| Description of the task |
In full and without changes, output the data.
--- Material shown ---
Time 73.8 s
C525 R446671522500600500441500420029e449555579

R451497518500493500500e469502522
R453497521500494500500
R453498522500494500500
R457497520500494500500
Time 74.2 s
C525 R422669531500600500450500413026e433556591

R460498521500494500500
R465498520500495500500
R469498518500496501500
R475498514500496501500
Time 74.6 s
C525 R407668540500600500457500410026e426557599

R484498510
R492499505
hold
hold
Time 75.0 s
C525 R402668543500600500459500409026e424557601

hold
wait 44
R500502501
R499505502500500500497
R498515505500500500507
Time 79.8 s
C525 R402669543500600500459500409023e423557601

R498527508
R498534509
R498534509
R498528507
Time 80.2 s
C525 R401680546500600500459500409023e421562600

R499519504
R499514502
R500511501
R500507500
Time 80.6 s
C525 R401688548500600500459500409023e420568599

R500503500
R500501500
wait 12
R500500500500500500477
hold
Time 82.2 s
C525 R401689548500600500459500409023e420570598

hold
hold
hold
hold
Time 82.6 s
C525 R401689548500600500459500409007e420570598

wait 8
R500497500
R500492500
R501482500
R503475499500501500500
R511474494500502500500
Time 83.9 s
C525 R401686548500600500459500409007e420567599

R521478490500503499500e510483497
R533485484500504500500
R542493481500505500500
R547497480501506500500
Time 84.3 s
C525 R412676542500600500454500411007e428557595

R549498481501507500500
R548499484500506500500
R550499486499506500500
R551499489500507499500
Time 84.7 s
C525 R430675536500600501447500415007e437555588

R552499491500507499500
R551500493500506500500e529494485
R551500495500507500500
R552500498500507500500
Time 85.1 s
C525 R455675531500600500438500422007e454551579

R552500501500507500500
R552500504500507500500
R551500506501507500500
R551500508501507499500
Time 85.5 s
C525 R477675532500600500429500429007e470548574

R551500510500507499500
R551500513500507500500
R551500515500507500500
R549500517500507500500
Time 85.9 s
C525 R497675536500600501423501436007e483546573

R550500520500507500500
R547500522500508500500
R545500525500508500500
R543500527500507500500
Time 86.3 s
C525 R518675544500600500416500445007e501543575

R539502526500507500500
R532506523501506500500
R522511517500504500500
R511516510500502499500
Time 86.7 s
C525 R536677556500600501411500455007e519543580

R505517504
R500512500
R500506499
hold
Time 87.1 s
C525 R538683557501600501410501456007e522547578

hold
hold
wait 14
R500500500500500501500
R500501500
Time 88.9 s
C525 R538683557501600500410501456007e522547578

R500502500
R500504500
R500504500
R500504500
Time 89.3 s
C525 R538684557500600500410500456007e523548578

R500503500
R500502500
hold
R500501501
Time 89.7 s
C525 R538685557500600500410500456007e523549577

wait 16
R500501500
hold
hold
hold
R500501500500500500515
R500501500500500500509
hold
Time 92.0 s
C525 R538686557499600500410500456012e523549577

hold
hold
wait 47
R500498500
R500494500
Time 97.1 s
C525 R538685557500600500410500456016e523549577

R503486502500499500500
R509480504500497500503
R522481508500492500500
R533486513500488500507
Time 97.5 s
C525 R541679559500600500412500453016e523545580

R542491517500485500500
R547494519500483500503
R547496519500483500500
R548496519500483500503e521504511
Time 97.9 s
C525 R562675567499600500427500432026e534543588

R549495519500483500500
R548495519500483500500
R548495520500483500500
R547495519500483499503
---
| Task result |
Time 73.8 s
C525 R446671522500600500441500420029e449555579

R451497518500493500500e469502522
R453497521500494500500
R453498522500494500500
R457497520500494500500
Time 74.2 s
C525 R422669531500600500450500413026e433556591

R460498521500494500500
R465498520500495500500
R469498518500496501500
R475498514500496501500
Time 74.6 s
C525 R407668540500600500457500410026e426557599

R484498510
R492499505
hold
hold
Time 75.0 s
C525 R402668543500600500459500409026e424557601

hold
wait 44
R500502501
R499505502500500500497
R498515505500500500507
Time 79.8 s
C525 R402669543500600500459500409023e423557601

R498527508
R498534509
R498534509
R498528507
Time 80.2 s
C525 R401680546500600500459500409023e421562600

R499519504
R499514502
R500511501
R500507500
Time 80.6 s
C525 R401688548500600500459500409023e420568599

R500503500
R500501500
wait 12
R500500500500500500477
hold
Time 82.2 s
C525 R401689548500600500459500409023e420570598

hold
hold
hold
hold
Time 82.6 s
C525 R401689548500600500459500409007e420570598

wait 8
R500497500
R500492500
R501482500
R503475499500501500500
R511474494500502500500
Time 83.9 s
C525 R401686548500600500459500409007e420567599

R521478490500503499500e510483497
R533485484500504500500
R542493481500505500500
R547497480501506500500
Time 84.3 s
C525 R412676542500600500454500411007e428557595

R549498481501507500500
R548499484500506500500
R550499486499506500500
R551499489500507499500
Time 84.7 s
C525 R430675536500600501447500415007e437555588

R552499491500507499500
R551500493500506500500e529494485
R551500495500507500500
R552500498500507500500
Time 85.1 s
C525 R455675531500600500438500422007e454551579

R552500501500507500500
R552500504500507500500
R551500506501507500500
R551500508501507499500
Time 85.5 s
C525 R477675532500600500429500429007e470548574

R551500510500507499500
R551500513500507500500
R551500515500507500500
R549500517500507500500
Time 85.9 s
C525 R497675536500600501423501436007e483546573

R550500520500507500500
R547500522500508500500
R545500525500508500500
R543500527500507500500
Time 86.3 s
C525 R518675544500600500416500445007e501543575

R539502526500507500500
R532506523501506500500
R522511517500504500500
R511516510500502499500
Time 86.7 s
C525 R536677556500600501411500455007e519543580

R505517504
R500512500
R500506499
hold
Time 87.1 s
C525 R538683557501600501410501456007e522547578

hold
hold
wait 14
R500500500500500501500
R500501500
Time 88.9 s
C525 R538683557501600500410501456007e522547578

R500502500
R500504500
R500504500
R500504500
Time 89.3 s
C525 R538684557500600500410500456007e523548578

R500503500
R500502500
hold
R500501501
Time 89.7 s
C525 R538685557500600500410500456007e523549577

wait 16
R500501500
hold
hold
hold
R500501500500500500515
R500501500500500500509
hold
Time 92.0 s
C525 R538686557499600500410500456012e523549577

hold
hold
wait 47
R500498500
R500494500
Time 97.1 s
C525 R538685557500600500410500456016e523549577

R503486502500499500500
R509480504500497500503
R522481508500492500500
R533486513500488500507
Time 97.5 s
C525 R541679559500600500412500453016e523545580

R542491517500485500500
R547494519500483500503
R547496519500483500500
R548496519500483500503e521504511
Time 97.9 s
C525 R562675567499600500427500432026e534543588

R549495519500483500500
R548495519500483500500
R548495520500483500500
R547495519500483499503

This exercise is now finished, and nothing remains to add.